This Monday, today, October 31 (if I say it often enough, I’ll believe it – where I am it is a blowy November day and a famous horse race is in the offing) is the introduction to something new. Starting next week, as they come to hand, I’ll be posting long interviews with writers. By ‘long’ I mean that the first one will extend over four weeks.
My other Monday posts will appear in between interviews and interviews may follow each other rapidly or be months apart. But there will be interviews.
Why?
Around me, so many readers are asking “Why haven’t we heard of this writer?” One of the reasons is because fewer writers are given as much time by bloggers and podcasts and critics. I was looking at my own visibility in the US and realised how little of me is known to readers of Locus, which is the leading magazine for science fiction and fantasy – I don’t fit their profile for an author. Many, may writers don’t fit these profiles. Because so many of us are less visible, writers don’t develop as many profound loyalties to writers who fit the profile of important magazines and critics, or who are not on the right lists and win the right prizes. It’s harder to discover those unique voices and to seek out writers who are not in our own country or published by our favourite imprints. It’s harder, to be honest, to see writers. I want to see writers. Who they are, how they talk, and I want to enjoy time with them. That’s what these interviews are about: time. Time to argue, to be fascinated, to chase to find a book, to stop and think, to laugh. Time to see just how interesting writers can be.
Years ago I did group interviews for BiblioBuffet, a literary e-journal.
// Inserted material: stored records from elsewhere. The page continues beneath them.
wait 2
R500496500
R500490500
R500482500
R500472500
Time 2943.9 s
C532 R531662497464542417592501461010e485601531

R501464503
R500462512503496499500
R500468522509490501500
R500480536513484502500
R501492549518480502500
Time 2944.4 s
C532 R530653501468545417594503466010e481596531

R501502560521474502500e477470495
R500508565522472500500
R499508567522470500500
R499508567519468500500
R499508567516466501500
These interviews among my most popular work from those days and are still discovered by new readers. Those readers occasionally report back to me about them. They tell me how good the interviews are, because of their length and their substance. I looked at my early interviews again recently, to determine their persistent appeal. I think it’s because when a group of writers get together, we have conversations. We go in unexpected directions and give readers insights into work. There is no PR template. It’s exciting to not know where an interview is headed, or how a writer responds to questions and how the whole thing can become immensely wise or devolve into silliness on the same page.
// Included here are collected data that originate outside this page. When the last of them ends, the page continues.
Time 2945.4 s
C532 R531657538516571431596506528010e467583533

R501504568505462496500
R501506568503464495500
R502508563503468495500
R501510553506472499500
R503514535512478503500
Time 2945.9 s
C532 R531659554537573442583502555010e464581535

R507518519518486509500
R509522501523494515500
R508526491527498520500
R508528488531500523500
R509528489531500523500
The first interview will appear, magically, throughout November and maybe into early December After that, it will be as they’re finished. I don’t restrict length, or push for a given novel to be publicised. This isn’t about publicity, after all. It’s about writers. These writers. About how fascinating writers can be and how not a single one of us thinks the way we expect they will.
The first interview is from Amy Sterling Casil (one of the members of this Treehouse) with Ron Collins and Mike Libling. It’s all ready to go, which means I can tell you with the power of advance knowledge… it’s so much fun! Such a good start to this new series.